Breast cancer related lymphedema (BCRL) is an incurable, disfiguring, progressive complication occurring after breast cancer treatment. BCRL is difficult to treat and is characterized by significant and persistent swelling. Lymphedema is the most common morbidity resulting from breast cancer treatment. Therefore, BCRL should be assessed during clinic visits in oncology and primary care settings. An evidence-based algorithm for early detection of BCRL in primary care settings is presented with explanations of the protocol elements.

Main findings

  • The goal of this project was to determine the protocols primary care providers used in their practice settings to determine the development of BCRL.
  • The needs assessment questionnaire was sent to 20 providers who were surveyed about their assessment of BCRL development. The assessment results revealed that 100% of the providers failed to assess symptom levels, functional abilities, and changes in QoL among breast cancer survivors.
  • The providers indicated that they did not assess patients’ arm measurements, and no follow-up recommendations were being recorded in patients’ medical records.
  • No consistent BCRL patient education was addressed during patient encounters. Symptom information and objective findings such as measurements for potentially existing disease were not discussed, and a standardized BCRL protocol for early detection was not used.
  • An algorithm was produced that can guide the primary care provider. This included an early assessment symptoms questionnaire, BIS measurements if available, circumferential measurements as per a protocol and a skin assessment.
  • A BCRL diagnosis will depend on the results of the initial response to questions that elicit symptoms of disease development. The diagnosis of BCRL generally includes > 1 accompanied symptom or physical change; however, a positive finding for 1 separate category can support referral. A thorough history and baseline measurements are crucial to the clinical assessment of the early onset of BCRL. Skin problems are commonly experienced by BCRL patients, and infections are frequently a consequence of chronic inflammatory disease progression. Therefore, it is prudent to include skin assessments, both subjective and objective.
  • The protocol also includes anatomic diagrams to annotate specific symptom locations based on the answers to the questions in the assessment.
  • Six symptom domains are assessed: pain, numbness/heaviness, infection, oedema, functionality, and range of movement. The patient is asked to rate the degree of impairment in each domain on a 6-point scale, where 0 indicates no impairment and 5 indicates severe impairment.
  • Questions about early symptoms of BCRL include the following:
    • Location and degree of pain.
    • A feeling of numbness or heaviness in hands, wrists, arms, underarms, breast, back, or upper extremities.

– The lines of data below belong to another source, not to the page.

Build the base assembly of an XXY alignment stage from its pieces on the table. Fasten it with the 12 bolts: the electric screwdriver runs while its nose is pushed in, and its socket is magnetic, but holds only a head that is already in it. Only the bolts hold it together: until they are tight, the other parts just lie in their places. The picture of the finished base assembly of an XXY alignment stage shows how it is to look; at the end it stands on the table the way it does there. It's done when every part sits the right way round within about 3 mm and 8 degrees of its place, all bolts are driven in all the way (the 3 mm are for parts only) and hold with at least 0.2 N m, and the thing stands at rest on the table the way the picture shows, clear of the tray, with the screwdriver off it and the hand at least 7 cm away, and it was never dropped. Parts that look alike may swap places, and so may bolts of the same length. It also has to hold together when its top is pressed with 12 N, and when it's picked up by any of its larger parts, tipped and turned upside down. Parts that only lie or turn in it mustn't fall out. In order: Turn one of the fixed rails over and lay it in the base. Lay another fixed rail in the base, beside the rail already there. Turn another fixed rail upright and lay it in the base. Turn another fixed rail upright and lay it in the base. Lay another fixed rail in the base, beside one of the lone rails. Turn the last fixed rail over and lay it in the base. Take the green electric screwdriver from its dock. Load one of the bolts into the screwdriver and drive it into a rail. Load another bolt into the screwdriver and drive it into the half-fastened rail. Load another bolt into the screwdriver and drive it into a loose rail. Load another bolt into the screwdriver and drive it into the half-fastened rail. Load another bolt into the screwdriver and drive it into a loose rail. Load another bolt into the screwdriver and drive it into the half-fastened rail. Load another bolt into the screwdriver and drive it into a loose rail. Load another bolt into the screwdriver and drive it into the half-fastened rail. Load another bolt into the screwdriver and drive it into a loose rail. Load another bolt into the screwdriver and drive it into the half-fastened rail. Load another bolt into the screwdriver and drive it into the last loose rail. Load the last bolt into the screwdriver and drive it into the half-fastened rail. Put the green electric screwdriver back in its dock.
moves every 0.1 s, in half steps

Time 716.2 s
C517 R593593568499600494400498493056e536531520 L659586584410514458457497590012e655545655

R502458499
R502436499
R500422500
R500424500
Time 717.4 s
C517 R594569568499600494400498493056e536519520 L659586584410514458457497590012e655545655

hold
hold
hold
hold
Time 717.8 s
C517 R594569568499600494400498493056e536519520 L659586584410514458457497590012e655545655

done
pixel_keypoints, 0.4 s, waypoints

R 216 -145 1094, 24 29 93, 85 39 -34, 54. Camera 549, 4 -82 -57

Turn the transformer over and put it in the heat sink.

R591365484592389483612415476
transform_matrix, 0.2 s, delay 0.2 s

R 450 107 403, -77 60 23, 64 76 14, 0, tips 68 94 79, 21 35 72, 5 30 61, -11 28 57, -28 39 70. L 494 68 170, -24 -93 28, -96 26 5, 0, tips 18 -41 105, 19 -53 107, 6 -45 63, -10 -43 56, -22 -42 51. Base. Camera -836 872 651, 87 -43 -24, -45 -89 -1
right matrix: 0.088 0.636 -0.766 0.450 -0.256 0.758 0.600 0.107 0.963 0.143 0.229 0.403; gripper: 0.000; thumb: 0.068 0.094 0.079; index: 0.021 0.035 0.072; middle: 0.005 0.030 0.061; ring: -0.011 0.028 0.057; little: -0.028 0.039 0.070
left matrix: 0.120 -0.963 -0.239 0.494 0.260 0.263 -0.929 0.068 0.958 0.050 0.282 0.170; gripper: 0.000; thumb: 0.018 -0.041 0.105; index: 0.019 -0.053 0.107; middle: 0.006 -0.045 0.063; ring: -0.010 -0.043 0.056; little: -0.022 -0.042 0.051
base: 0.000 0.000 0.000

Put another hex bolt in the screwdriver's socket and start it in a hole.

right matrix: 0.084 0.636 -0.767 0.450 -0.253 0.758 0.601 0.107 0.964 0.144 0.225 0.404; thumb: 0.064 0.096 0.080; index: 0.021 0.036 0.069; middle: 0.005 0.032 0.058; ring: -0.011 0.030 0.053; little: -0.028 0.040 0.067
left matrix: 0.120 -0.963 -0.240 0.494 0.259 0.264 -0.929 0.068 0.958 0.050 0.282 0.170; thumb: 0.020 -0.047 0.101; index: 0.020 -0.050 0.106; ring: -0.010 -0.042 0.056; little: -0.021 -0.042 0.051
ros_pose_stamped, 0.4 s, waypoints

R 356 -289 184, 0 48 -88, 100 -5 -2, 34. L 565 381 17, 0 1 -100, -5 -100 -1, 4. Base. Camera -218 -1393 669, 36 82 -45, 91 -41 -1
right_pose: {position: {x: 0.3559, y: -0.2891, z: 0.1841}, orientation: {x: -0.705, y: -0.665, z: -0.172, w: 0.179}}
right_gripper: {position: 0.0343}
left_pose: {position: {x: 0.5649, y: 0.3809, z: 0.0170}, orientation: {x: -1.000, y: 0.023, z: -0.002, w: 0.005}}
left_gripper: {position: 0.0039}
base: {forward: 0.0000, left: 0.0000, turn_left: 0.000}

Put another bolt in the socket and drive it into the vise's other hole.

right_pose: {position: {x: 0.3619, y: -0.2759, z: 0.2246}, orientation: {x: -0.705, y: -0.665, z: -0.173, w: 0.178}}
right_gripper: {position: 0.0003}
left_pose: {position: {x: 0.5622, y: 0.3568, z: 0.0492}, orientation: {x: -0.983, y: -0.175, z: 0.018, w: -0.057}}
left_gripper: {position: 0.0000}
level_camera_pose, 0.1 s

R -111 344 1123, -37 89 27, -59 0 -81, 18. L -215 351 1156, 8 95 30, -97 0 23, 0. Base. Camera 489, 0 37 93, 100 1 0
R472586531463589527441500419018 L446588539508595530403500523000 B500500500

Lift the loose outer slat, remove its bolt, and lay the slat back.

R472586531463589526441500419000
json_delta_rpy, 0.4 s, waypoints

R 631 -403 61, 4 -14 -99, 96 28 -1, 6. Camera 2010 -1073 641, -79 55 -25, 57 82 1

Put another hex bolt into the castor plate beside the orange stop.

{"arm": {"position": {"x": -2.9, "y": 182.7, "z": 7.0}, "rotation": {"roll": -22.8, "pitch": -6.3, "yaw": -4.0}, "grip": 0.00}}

    • Development of infections in hands, wrists, or upper extremities since breast cancer treatment.
    • Swelling hands, wrists, arms, underarms, breast, back, or upper extremities.
    • Functionality is evidenced by upper torso mobility difficulties, increased motion restrictions, activity restrictions or avoidance, difficulty lifting/pushing heavy objects, and arm-stretching limitations.
    • Difficulty completing household chores, preparing meals, combining hair, and/or dressing
  • The BCRL protocol contains consolidated evidence and systematically guides health professionals to arrive at an early BCRL diagnosis and make the appropriate referral for further specialty intervention, as available. Using this protocol, BCRL assessment can be documented at the time of initial presentation and followed closely for changes with proactive attempts for appropriate referral.